With AI, however, manufacturers can enhance their CBM efforts with every bit of data coming from the factory floor and significantly decrease equipment failure.
Condition-Based Maintenance (CBM)
Most manufacturers practice CBM as part of their broader asset management strategy, even if they’re unfamiliar with the term.
CBM is a preventative maintenance approach centered on closely monitoring assets and determining when repairs are necessary. The discipline has evolved markedly in recent years with the introduction of IoT technologies like remote sensors, which collect key metrics like temperature, vibration, current, torque and humidity. This reduces the need for older maintenance practices like calendar-based, predetermined inspections or run-to-failure. The results can extend the useful life of the asset, reduce maintenance costs and mitigate the risk of failures and down time.
CBM and Machine Learning
CBM data is far more valuable when coupled with machine learning, a form of AI adept at anomaly detection and catching asset issues prior to failure. Technicians cannot realistically parse all this data alone – there is too much information and not enough time.
CBM entails measuring heat, vibration and other asset qualities. Processes like infrared thermography can capture real-time temperatures of motors, bearings, liquid and other asset components. Vibration monitoring can monitor the vibration frequencies of pumps and motors. And oil analysis can monitor the viscosity and acidity of an engine or gearbox’s lubrication. Ultrasonic, pressure and electrical analysis are other common CBM techniques.
CBM without AI might simply alert technicians when an asset is too hot or vibrating irregularly. Machine learning takes this to another level, mining insights from much smaller fluctuations. AI can help find problems with motors, bearings and other components well before they overheat, get misaligned or run dry.
CBM and Generative AI
Generative AI – AI systems that can create original content – are a newer form of AI technology. Like machine learning, generative AI can be folded into CBM approaches, this time for productivity gains.
A crucial part of CBM is the maintenance itself. Technicians need to roll up their sleeves to realign gears, patch air compressors and mend faulty circuits. Historically, this process has been bogged down by paperwork. Technicians must diagnose the precise issue, research failure codes, create and fill out work orders and then guide all this across the finish line.
Generative AI can dramatically reduce the time spent on these next-action processes. AI systems trained on past maintenance data can generate failure code recommendations alongside a confidence score, potentially enabling technicians to diagnose machine issues in moments. The data required to train these models isn’t prohibitive – in some cases, AI systems can be trained with just a handful of inputs. Generative AI can also summarize lengthy or technical documents, and agentic AI systems can shepherd work orders through complicated approval processes.
Generative AI systems can also be leveraged for failure mode effects analysis (FMEA).
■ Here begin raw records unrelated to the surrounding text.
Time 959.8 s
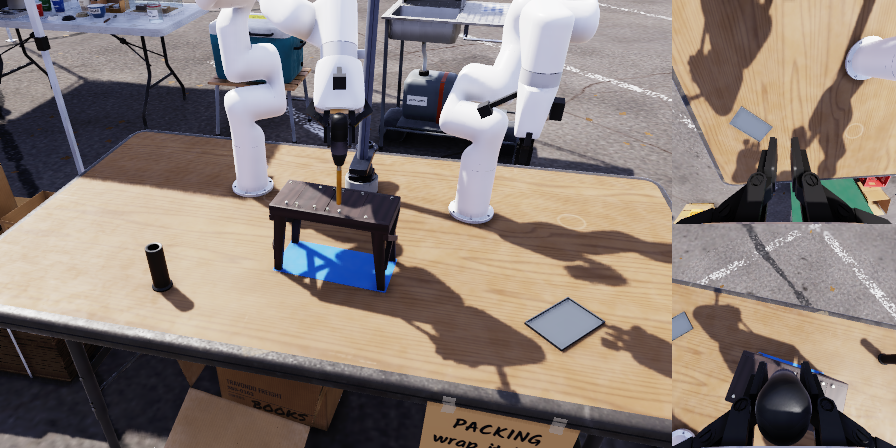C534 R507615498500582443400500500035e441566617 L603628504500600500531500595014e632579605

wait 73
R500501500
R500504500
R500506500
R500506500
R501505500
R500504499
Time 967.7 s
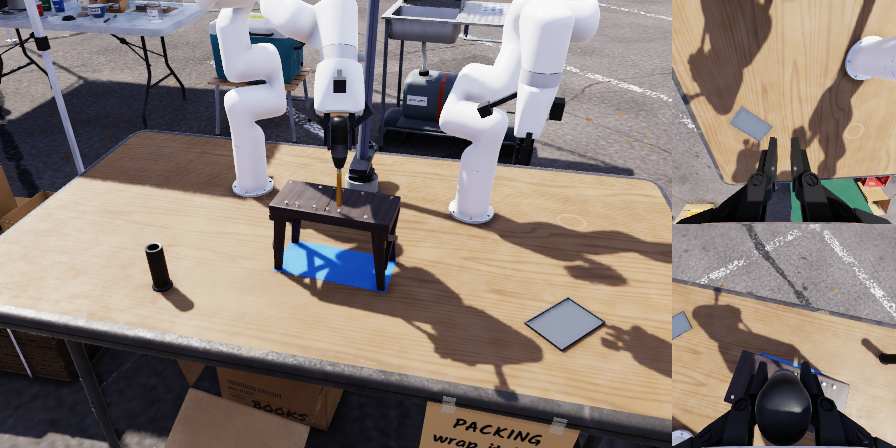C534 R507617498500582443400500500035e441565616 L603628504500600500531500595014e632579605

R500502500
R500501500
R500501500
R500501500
These systems are purpose-built for specific asset classes, providing customized, automated and intelligent analysis of an asset and each of its components. The AI can be a powerful partner to reliability engineers and shorten their projects from months to days.
CBM and Agentic AI
An emerging innovation is "agentic AI," a type of generative AI that can perform tasks autonomously across complex workflows in a proactive manner. Agentic AI goes beyond machine learning anomaly detection and doesn't need prompting by users like most GenAI chat bots. Instead, it is designed to run independently, constantly analyzing complex workflows across and between asset classes to generate proactive insights and make targeted recommendations. These AI agents can even take action directly, under the authorization of humans.
The potential of AI for CBM isn’t theoretical. At my company, IBM, we worked with Swedish brewing giant Spendrups Bryggeri and their 80-person maintenance team to couple AI with CBM and unlock significantly more efficient and cost-effective maintenance practices. course, CBM is just one part of a broader asset management strategy one that couples AI With reliability-centered maintenance, predictive maintenance and asset lifecycle management at large.